Splunk software enables you to collect data and easily search it, looking for patterns, optimizations, and opportunities that can help your organization or business succeed. Gathering data is essential for just about any use case you pursue with the Splunk platform, but it's important to remember that there are people on the other side of the data that you collect.
Protecting privacy is important for everyone, but when you collect data it's even more important. Thankfully, with Splunk software, it's easy to protect privacy when you're collecting data.
If you promise to protect the personal information of people that you collect data about, you have a responsibility to protect their privacy. If you're dealing with data about consumers, the FTC enforces that responsibility but even when there is no legal or financial motive for protecting user privacy, it's just a good idea.
The best way to protect privacy is to collect only the data you need about people. The more data you collect about people, the less easily you can protect their privacy. Make sure there is a clear business case for collecting data before adding it to the Splunk platform. If you understand why you are adding data to the Splunk platform, and what insights you want to get out of it, you can more easily protect privacy at the same time.
If you still want to collect data about users and have a good business case for doing so, take precautions to protect privacy in several different ways:
- Anonymize the data that you collect. Make it hard to identify the people behind the data to protect the privacy of the people whose information is added to the Splunk platform. See Anonymize data for some ways to anonymize data when you add it to the Splunk platform.
- Keep data only as long as you need it. Set index retention policies, and don't keep sensitive or potentially identifiable information for longer than you need it. See Set a retirement and archiving policy to learn more about the attributes involved in index retention.

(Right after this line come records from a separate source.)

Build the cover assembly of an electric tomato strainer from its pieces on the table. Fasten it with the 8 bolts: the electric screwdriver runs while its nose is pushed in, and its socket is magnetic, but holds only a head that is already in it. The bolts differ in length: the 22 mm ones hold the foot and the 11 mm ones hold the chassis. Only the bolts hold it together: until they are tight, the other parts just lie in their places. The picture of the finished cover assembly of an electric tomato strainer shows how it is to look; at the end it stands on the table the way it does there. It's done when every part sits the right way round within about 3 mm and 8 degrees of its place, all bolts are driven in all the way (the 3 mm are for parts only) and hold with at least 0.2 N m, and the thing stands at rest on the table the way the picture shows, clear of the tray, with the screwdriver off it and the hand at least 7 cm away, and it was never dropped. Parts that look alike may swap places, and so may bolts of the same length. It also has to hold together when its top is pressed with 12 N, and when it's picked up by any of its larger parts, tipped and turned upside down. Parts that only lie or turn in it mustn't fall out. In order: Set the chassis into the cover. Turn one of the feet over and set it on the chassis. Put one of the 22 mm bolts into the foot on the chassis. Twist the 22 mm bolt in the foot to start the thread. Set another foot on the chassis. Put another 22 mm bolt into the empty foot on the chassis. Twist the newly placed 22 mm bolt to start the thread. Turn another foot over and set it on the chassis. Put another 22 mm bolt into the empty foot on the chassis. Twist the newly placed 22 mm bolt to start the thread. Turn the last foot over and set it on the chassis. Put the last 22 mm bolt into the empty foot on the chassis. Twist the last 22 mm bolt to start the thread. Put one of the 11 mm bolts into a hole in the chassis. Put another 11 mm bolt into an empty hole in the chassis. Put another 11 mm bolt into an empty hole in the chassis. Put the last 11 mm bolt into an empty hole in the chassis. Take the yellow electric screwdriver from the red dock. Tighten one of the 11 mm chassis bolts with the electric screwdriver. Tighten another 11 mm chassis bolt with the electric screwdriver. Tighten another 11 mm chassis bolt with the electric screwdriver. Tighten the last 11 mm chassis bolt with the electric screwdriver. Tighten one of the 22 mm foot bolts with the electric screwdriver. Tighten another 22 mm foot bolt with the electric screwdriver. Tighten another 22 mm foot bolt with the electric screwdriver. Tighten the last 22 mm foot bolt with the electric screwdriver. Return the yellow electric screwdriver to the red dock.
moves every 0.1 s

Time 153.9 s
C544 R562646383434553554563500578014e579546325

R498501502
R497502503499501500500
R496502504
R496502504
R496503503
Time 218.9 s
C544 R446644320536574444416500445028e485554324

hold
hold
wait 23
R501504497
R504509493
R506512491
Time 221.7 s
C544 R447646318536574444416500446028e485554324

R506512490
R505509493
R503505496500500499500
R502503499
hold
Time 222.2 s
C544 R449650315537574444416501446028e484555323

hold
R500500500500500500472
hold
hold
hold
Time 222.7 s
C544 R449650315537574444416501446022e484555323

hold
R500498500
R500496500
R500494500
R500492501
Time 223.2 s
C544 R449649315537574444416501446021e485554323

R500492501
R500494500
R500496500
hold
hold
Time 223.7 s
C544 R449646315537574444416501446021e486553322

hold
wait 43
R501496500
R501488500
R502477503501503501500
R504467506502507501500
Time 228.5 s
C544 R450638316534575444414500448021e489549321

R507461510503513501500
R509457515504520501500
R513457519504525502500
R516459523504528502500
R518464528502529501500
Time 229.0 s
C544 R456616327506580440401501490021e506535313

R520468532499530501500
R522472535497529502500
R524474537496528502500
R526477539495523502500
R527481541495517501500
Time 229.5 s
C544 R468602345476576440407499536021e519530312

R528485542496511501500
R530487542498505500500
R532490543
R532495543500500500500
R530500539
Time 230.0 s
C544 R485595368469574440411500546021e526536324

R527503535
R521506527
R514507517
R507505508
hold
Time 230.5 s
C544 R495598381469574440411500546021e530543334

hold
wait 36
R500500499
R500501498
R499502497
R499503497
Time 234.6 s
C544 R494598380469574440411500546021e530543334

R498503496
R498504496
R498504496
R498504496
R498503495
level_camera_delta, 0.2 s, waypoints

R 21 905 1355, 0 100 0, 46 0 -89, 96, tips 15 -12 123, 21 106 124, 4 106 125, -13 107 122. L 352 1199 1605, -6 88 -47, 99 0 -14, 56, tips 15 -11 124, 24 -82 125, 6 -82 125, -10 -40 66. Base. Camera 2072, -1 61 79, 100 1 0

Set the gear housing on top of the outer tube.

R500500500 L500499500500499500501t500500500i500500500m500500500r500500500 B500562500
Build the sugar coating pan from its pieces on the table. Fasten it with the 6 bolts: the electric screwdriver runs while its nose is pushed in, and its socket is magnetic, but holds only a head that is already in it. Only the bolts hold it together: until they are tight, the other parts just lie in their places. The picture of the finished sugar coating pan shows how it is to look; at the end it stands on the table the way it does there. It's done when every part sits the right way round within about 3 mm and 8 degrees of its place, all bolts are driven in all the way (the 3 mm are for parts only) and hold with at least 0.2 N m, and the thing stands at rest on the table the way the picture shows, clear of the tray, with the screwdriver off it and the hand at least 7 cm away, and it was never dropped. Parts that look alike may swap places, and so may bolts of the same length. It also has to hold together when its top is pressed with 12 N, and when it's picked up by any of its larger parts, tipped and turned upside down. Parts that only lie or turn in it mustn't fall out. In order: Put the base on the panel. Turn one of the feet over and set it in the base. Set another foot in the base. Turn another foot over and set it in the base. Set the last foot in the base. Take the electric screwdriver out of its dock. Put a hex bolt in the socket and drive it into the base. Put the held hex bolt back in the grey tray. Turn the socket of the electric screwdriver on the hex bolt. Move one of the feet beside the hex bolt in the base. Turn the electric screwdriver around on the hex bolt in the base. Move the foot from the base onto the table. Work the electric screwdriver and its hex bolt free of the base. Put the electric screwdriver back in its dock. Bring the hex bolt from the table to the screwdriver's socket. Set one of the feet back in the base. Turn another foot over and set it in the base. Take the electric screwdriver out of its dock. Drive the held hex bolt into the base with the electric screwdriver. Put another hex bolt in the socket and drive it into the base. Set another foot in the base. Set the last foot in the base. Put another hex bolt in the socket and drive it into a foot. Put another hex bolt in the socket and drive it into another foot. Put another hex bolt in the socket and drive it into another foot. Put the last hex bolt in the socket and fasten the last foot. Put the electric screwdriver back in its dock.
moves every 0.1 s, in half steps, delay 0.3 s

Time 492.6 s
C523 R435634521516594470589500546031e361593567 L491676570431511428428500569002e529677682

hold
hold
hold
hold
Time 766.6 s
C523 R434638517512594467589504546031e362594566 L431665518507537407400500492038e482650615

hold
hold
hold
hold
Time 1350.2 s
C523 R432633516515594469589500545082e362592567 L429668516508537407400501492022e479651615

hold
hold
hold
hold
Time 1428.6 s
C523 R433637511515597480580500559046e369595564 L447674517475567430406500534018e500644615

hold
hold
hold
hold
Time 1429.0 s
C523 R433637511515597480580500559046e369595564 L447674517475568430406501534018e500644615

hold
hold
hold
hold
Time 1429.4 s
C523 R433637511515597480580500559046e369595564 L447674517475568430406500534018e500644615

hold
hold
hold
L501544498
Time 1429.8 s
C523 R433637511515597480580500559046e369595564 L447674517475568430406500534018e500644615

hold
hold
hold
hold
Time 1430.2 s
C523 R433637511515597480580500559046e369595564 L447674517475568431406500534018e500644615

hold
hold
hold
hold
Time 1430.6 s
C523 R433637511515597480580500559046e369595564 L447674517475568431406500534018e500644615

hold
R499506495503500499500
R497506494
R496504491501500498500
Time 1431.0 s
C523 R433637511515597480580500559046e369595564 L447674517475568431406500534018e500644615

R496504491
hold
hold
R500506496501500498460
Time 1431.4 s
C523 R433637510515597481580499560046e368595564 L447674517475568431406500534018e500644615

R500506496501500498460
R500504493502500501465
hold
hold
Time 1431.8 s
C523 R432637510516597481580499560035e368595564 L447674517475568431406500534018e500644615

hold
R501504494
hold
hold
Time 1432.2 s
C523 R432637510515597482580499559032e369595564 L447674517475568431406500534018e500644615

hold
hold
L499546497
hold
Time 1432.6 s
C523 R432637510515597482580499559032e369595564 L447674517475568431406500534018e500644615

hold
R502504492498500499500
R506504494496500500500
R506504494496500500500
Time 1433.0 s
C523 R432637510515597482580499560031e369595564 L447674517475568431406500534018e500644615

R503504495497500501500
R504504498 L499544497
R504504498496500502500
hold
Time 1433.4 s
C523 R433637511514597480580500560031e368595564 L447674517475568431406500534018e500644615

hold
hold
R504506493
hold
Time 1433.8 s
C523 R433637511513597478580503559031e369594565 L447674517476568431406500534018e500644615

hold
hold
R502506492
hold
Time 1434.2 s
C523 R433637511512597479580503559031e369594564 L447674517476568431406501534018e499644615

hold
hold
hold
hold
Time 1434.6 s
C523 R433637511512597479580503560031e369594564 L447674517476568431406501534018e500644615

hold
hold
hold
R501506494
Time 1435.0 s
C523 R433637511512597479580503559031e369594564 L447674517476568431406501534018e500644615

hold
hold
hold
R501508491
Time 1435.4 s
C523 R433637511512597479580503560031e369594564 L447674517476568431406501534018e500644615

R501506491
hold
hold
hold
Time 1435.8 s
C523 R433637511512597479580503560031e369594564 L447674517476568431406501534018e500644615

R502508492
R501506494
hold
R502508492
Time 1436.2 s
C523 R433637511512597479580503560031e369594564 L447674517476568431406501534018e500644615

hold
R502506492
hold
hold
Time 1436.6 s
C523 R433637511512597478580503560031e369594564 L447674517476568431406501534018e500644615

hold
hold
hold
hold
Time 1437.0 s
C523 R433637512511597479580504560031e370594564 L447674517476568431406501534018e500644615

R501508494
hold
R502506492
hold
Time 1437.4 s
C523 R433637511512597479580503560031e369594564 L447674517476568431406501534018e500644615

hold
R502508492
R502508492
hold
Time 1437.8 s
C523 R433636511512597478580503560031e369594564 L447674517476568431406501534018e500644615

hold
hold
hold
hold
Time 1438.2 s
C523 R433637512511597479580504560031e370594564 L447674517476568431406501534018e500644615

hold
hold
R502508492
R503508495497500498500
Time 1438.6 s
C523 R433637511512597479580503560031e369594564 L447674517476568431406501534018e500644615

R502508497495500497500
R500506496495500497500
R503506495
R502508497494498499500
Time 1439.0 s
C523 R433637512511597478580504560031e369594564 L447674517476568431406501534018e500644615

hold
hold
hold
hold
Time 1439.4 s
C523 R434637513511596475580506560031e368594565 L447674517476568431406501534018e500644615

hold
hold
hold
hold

- Control access to data. Limit who can access data about people to those that have a business need to know that information. Keep track of who has access and periodically validate that those with access still need it. You can control access in Splunk software using capabilities, restricting access to specific indexes, search filters, and more. See Use access control to secure Splunk data.
- Encrypt everything. If you're sending valuable data to Splunk software, make sure no one can eavesdrop on it while you're sending it. Consider encrypting the data after it reaches the Splunk indexers too, by using an encrypted file system. See About securing data from forwarders.
I was inspired to write this post after attending a panel by the Electronic Frontier Foundation (EFF) about how to protect your privacy as a consumer or as a provider of consumer-used software. Thanks to Amul and Erica at the EFF. I also recently read The Circle by Dave Eggers, which reminded me of the importance of protecting privacy when it comes to big data.